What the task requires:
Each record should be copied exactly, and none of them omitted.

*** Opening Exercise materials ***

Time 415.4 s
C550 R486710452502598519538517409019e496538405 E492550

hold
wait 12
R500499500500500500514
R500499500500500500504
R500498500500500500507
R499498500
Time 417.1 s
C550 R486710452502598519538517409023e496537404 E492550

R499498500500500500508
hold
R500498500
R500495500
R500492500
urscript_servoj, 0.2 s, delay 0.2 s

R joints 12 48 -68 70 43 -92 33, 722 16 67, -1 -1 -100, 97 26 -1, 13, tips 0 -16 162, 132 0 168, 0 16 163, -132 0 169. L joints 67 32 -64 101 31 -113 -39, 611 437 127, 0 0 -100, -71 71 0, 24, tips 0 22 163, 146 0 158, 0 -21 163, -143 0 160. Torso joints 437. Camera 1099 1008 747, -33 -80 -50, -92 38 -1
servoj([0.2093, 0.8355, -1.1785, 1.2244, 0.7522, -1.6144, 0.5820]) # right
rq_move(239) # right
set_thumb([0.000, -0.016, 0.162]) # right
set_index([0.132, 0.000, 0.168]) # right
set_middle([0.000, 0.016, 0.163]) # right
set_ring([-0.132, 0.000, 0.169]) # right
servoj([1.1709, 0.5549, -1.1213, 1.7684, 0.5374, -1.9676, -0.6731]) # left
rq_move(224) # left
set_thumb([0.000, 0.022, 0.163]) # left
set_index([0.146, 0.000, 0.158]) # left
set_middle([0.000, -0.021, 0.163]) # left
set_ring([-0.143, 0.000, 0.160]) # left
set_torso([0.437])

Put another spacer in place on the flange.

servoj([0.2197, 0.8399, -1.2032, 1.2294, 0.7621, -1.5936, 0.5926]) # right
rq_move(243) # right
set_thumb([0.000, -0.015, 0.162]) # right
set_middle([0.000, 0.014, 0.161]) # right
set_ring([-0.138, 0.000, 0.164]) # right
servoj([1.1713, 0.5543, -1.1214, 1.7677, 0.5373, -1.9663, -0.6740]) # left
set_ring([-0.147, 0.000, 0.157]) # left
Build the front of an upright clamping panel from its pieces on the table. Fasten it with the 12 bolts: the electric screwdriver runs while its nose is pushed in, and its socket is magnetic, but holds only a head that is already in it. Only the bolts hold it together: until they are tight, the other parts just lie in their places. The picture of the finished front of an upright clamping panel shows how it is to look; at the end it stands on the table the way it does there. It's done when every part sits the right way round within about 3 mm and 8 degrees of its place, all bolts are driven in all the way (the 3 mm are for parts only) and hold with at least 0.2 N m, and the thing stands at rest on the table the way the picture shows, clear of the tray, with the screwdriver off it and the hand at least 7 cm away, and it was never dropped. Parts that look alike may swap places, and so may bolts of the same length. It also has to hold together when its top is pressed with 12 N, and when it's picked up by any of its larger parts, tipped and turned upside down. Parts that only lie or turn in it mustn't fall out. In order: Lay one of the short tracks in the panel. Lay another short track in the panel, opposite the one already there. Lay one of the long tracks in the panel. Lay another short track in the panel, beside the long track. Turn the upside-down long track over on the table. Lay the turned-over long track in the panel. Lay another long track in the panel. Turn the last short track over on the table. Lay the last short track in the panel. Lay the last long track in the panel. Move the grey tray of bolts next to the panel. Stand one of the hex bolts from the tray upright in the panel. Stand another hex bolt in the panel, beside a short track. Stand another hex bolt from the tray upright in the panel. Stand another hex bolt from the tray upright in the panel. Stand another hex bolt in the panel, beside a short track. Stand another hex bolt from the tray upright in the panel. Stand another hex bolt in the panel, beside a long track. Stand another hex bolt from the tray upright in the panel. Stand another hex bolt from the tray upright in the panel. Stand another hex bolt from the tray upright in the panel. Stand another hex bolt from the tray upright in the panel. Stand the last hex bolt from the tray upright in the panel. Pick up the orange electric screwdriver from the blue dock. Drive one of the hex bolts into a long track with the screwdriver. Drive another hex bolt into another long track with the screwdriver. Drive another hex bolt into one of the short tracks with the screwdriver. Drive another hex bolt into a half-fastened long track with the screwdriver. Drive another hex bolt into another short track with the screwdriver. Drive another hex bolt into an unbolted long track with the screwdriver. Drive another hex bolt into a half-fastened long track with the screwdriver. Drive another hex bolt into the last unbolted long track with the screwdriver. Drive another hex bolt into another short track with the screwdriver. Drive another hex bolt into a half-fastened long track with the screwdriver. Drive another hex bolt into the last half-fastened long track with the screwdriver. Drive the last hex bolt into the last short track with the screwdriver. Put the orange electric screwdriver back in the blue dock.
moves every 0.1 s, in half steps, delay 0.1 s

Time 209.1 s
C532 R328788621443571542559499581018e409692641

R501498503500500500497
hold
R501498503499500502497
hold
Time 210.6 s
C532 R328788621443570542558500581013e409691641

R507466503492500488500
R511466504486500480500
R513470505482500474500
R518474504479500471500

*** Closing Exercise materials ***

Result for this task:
Time 415.4 s
C550 R486710452502598519538517409019e496538405 E492550

hold
wait 12
R500499500500500500514
R500499500500500500504
R500498500500500500507
R499498500
Time 417.1 s
C550 R486710452502598519538517409023e496537404 E492550

R499498500500500500508
hold
R500498500
R500495500
R500492500
urscript_servoj, 0.2 s, delay 0.2 s

R joints 12 48 -68 70 43 -92 33, 722 16 67, -1 -1 -100, 97 26 -1, 13, tips 0 -16 162, 132 0 168, 0 16 163, -132 0 169. L joints 67 32 -64 101 31 -113 -39, 611 437 127, 0 0 -100, -71 71 0, 24, tips 0 22 163, 146 0 158, 0 -21 163, -143 0 160. Torso joints 437. Camera 1099 1008 747, -33 -80 -50, -92 38 -1
servoj([0.2093, 0.8355, -1.1785, 1.2244, 0.7522, -1.6144, 0.5820]) # right
rq_move(239) # right
set_thumb([0.000, -0.016, 0.162]) # right
set_index([0.132, 0.000, 0.168]) # right
set_middle([0.000, 0.016, 0.163]) # right
set_ring([-0.132, 0.000, 0.169]) # right
servoj([1.1709, 0.5549, -1.1213, 1.7684, 0.5374, -1.9676, -0.6731]) # left
rq_move(224) # left
set_thumb([0.000, 0.022, 0.163]) # left
set_index([0.146, 0.000, 0.158]) # left
set_middle([0.000, -0.021, 0.163]) # left
set_ring([-0.143, 0.000, 0.160]) # left
set_torso([0.437])

Put another spacer in place on the flange.

servoj([0.2197, 0.8399, -1.2032, 1.2294, 0.7621, -1.5936, 0.5926]) # right
rq_move(243) # right
set_thumb([0.000, -0.015, 0.162]) # right
set_middle([0.000, 0.014, 0.161]) # right
set_ring([-0.138, 0.000, 0.164]) # right
servoj([1.1713, 0.5543, -1.1214, 1.7677, 0.5373, -1.9663, -0.6740]) # left
set_ring([-0.147, 0.000, 0.157]) # left
Build the front of an upright clamping panel from its pieces on the table. Fasten it with the 12 bolts: the electric screwdriver runs while its nose is pushed in, and its socket is magnetic, but holds only a head that is already in it. Only the bolts hold it together: until they are tight, the other parts just lie in their places. The picture of the finished front of an upright clamping panel shows how it is to look; at the end it stands on the table the way it does there. It's done when every part sits the right way round within about 3 mm and 8 degrees of its place, all bolts are driven in all the way (the 3 mm are for parts only) and hold with at least 0.2 N m, and the thing stands at rest on the table the way the picture shows, clear of the tray, with the screwdriver off it and the hand at least 7 cm away, and it was never dropped. Parts that look alike may swap places, and so may bolts of the same length. It also has to hold together when its top is pressed with 12 N, and when it's picked up by any of its larger parts, tipped and turned upside down. Parts that only lie or turn in it mustn't fall out. In order: Lay one of the short tracks in the panel. Lay another short track in the panel, opposite the one already there. Lay one of the long tracks in the panel. Lay another short track in the panel, beside the long track. Turn the upside-down long track over on the table. Lay the turned-over long track in the panel. Lay another long track in the panel. Turn the last short track over on the table. Lay the last short track in the panel. Lay the last long track in the panel. Move the grey tray of bolts next to the panel. Stand one of the hex bolts from the tray upright in the panel. Stand another hex bolt in the panel, beside a short track. Stand another hex bolt from the tray upright in the panel. Stand another hex bolt from the tray upright in the panel. Stand another hex bolt in the panel, beside a short track. Stand another hex bolt from the tray upright in the panel. Stand another hex bolt in the panel, beside a long track. Stand another hex bolt from the tray upright in the panel. Stand another hex bolt from the tray upright in the panel. Stand another hex bolt from the tray upright in the panel. Stand another hex bolt from the tray upright in the panel. Stand the last hex bolt from the tray upright in the panel. Pick up the orange electric screwdriver from the blue dock. Drive one of the hex bolts into a long track with the screwdriver. Drive another hex bolt into another long track with the screwdriver. Drive another hex bolt into one of the short tracks with the screwdriver. Drive another hex bolt into a half-fastened long track with the screwdriver. Drive another hex bolt into another short track with the screwdriver. Drive another hex bolt into an unbolted long track with the screwdriver. Drive another hex bolt into a half-fastened long track with the screwdriver. Drive another hex bolt into the last unbolted long track with the screwdriver. Drive another hex bolt into another short track with the screwdriver. Drive another hex bolt into a half-fastened long track with the screwdriver. Drive another hex bolt into the last half-fastened long track with the screwdriver. Drive the last hex bolt into the last short track with the screwdriver. Put the orange electric screwdriver back in the blue dock.
moves every 0.1 s, in half steps, delay 0.1 s

Time 209.1 s
C532 R328788621443571542559499581018e409692641

R501498503500500500497
hold
R501498503499500502497
hold
Time 210.6 s
C532 R328788621443570542558500581013e409691641

R507466503492500488500
R511466504486500480500
R513470505482500474500
R518474504479500471500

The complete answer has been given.